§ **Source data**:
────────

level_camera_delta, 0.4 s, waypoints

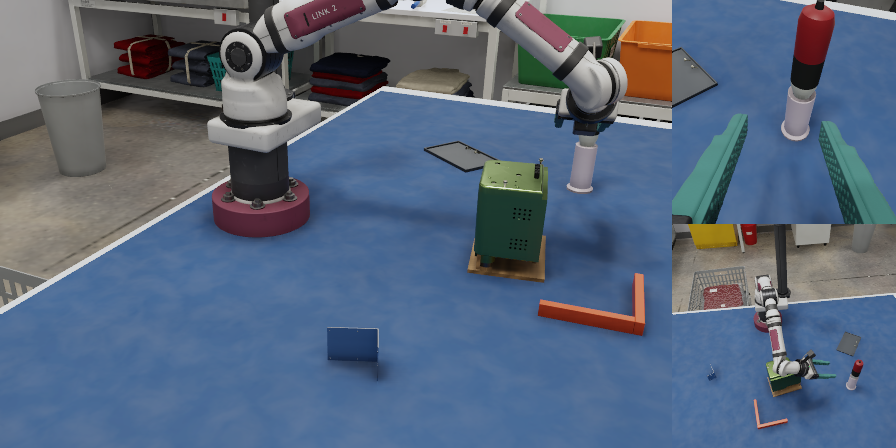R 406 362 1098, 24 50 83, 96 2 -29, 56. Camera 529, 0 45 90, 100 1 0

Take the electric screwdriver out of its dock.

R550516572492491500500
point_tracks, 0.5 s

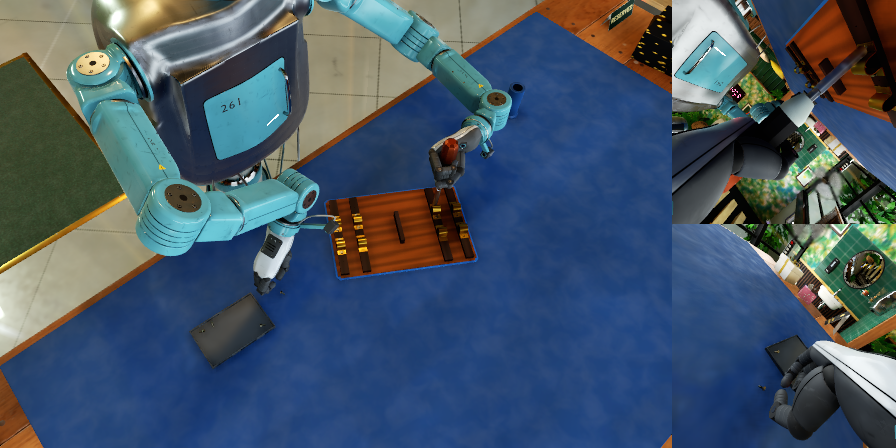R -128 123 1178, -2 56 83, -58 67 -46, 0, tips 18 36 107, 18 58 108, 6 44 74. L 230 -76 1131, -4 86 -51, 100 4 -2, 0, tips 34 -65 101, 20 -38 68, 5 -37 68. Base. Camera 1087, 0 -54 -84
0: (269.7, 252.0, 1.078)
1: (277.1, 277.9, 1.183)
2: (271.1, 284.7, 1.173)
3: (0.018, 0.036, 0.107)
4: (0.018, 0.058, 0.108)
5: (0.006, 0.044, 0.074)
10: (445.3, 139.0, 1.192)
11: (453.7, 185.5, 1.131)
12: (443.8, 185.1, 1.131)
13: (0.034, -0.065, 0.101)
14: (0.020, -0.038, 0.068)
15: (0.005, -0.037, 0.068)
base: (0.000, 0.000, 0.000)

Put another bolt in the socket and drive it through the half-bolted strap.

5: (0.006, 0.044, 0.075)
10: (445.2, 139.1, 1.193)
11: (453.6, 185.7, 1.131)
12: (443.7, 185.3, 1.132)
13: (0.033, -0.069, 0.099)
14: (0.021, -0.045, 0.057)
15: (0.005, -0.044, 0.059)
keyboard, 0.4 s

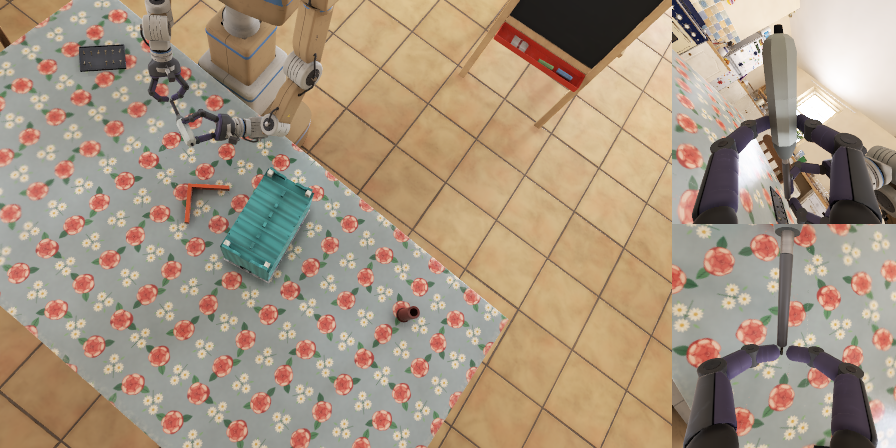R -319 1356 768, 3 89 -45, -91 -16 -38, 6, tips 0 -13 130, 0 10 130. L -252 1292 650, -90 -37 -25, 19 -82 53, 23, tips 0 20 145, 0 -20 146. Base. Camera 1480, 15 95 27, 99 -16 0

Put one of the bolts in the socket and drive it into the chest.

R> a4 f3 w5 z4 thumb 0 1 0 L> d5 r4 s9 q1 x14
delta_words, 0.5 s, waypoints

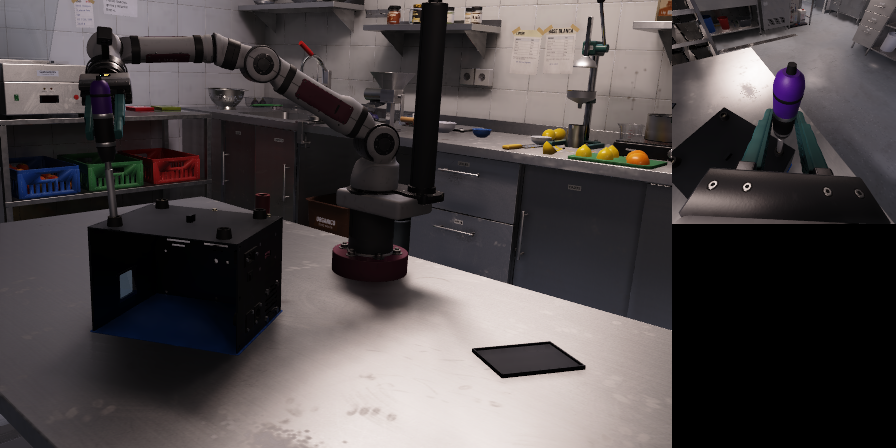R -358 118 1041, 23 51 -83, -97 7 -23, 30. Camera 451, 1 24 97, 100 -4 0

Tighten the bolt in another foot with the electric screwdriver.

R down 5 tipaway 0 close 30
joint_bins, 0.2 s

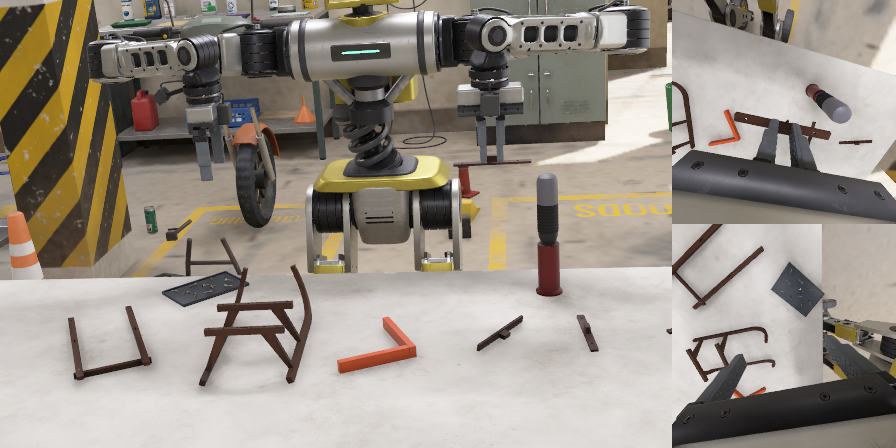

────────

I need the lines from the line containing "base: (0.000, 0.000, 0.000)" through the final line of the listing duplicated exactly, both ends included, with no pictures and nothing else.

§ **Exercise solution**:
base: (0.000, 0.000, 0.000)

Put another bolt in the socket and drive it through the half-bolted strap.

5: (0.006, 0.044, 0.075)
10: (445.2, 139.1, 1.193)
11: (453.6, 185.7, 1.131)
12: (443.7, 185.3, 1.132)
13: (0.033, -0.069, 0.099)
14: (0.021, -0.045, 0.057)
15: (0.005, -0.044, 0.059)
keyboard, 0.4 s

R -319 1356 768, 3 89 -45, -91 -16 -38, 6, tips 0 -13 130, 0 10 130. L -252 1292 650, -90 -37 -25, 19 -82 53, 23, tips 0 20 145, 0 -20 146. Base. Camera 1480, 15 95 27, 99 -16 0

Put one of the bolts in the socket and drive it into the chest.

R> a4 f3 w5 z4 thumb 0 1 0 L> d5 r4 s9 q1 x14
delta_words, 0.5 s, waypoints

R -358 118 1041, 23 51 -83, -97 7 -23, 30. Camera 451, 1 24 97, 100 -4 0

Tighten the bolt in another foot with the electric screwdriver.

R down 5 tipaway 0 close 30
joint_bins, 0.2 s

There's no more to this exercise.